Más que un informe de gobierno, el último ejercicio de rendición de cuentas que le correspondía darle a los mexicanos al presidente López Obrador terminó siendo un mitin partidista con sabor a despedida, donde la autocomplacencia, el autoelogio y los “otros datos”, nos hicieron conocer ese otro México, el de la realidad alterna que sólo vive en la mente del presidente y de los que le siguen ciegamente.
Fue como si, en vez de hablarles a todos los mexicanos —como siempre lo hizo en los seis años de su gobierno—, el Jefe Político y caudillo les hablara solo a los fieles y simpatizantes que lo alababan y lo vitoreaban en el Zócalo capitalino, un evento que más que un acto republicano, fue una concentración política de los que se ensoberbecen y autonombran como “la mayoría del pueblo”.
Porque al final, AMLO termina su sexenio tal y como lo empezó: como un presidente que siempre estuvo en campaña; que nunca dejó de hacer proselitismo político desde la tribuna presidencial, a favor de su partido y en contra de sus opositores y de cualquiera que cuestionara y criticara su gobierno.

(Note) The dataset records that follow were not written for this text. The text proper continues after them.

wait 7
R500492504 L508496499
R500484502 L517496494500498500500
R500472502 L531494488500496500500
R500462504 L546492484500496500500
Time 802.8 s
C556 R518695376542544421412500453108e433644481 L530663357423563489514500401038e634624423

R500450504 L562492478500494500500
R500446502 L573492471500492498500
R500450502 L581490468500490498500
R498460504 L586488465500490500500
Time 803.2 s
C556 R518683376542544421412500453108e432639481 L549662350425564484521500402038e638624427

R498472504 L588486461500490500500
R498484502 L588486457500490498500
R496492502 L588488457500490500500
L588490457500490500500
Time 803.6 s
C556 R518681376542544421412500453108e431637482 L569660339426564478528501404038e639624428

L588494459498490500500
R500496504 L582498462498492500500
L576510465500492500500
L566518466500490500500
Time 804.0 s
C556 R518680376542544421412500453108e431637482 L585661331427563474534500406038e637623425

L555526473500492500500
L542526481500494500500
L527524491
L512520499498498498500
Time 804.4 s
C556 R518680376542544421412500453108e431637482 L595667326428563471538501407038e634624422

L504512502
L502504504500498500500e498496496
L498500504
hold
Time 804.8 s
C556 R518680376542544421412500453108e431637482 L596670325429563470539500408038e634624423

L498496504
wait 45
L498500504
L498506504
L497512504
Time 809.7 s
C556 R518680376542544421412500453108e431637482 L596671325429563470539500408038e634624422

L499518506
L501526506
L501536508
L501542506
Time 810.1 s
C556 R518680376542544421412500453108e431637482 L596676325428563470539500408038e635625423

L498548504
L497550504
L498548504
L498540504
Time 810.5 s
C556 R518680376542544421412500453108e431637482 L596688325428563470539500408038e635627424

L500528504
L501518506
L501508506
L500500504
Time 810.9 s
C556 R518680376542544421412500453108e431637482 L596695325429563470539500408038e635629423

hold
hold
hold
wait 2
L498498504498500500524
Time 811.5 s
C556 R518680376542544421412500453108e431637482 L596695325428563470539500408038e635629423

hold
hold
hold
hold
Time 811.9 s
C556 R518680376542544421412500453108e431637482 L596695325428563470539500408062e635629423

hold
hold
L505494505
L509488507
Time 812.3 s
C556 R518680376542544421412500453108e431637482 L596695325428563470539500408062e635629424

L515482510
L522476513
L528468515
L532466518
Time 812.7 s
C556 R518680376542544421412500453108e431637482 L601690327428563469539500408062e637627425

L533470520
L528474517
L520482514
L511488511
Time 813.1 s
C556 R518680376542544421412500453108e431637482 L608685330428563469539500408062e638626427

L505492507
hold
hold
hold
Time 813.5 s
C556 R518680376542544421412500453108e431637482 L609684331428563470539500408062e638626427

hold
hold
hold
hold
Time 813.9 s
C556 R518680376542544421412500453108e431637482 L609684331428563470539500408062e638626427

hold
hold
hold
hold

Un presidente al que, más que preocuparle u ocuparle la seguridad, la salud, la educación, la cultura y el crecimiento económico de los mexicanos, lo que siempre lo ocupó y a lo que dedicó su tiempo, su energía y el dinero de los contribuyentes fue a que su partido, sus candidatas y candidatos, ganara elecciones y posiciones de poder, con el objetivo de consolidar y entronizar a su movimiento político en el poder, con miras a inaugurar un nuevo régimen político de Partido Hegemónico y con poder absoluto.
Por eso, contra su discurso de que no endeudaría más al país, nos deja una deuda pública que creció un 55% y un presupuesto federal prendido de alfileres y con un déficit fiscal de casi 6%. Porque el manejo de los recursos públicos solo estuvo orientado a dos objetivos claramente políticos: construir sus costosas y opacas obras faraónicas y sin estudios técnicos y de viabilidad financiera; y entregar, de manera creciente y universal, las ayudas económicas directas a la población más necesitada, a la que convirtió en sus clientelas políticas y sus bases electorales para hacer ganar, con un claro uso ilegal de los recursos públicos, a los candidatos y candidatas de su partido.
Por eso, lo de ayer no fue un informe sobre el estado real que guarda la República, donde la seguridad y la violencia campean en los estados, los sistemas de salud pública están colapsados y hay inconformidad y protestas por sus reformas que pretenden someter y politizar al Poder Judicial y arrasar con cualquier contrapeso y equilibrio al absolutismo presidencial. En vez de eso, lo que se vio y se oyó en la plaza pública, como supuesto sexto y último informe, terminó siendo la fiesta morenista en la que todos son felices, empoderados y soberbios, y en donde lo más importante no es hablar de los problemas o hacer un balance real de lo que pasa en el país. Lo que realmente importaba ayer en el soleado mediodía del Zócalo era alabar y vitorear al que presume ser “el mejor presidente de México” y lo feliz que está de quien va a sucederlo, tanto que él mismo inició la arenga para que la feligresía morenista la aclamara con gritos de “presidenta, presidenta”. Total, lo que importa es el ego de los gobernantes y no lo que sientan o disientan los mexicanos.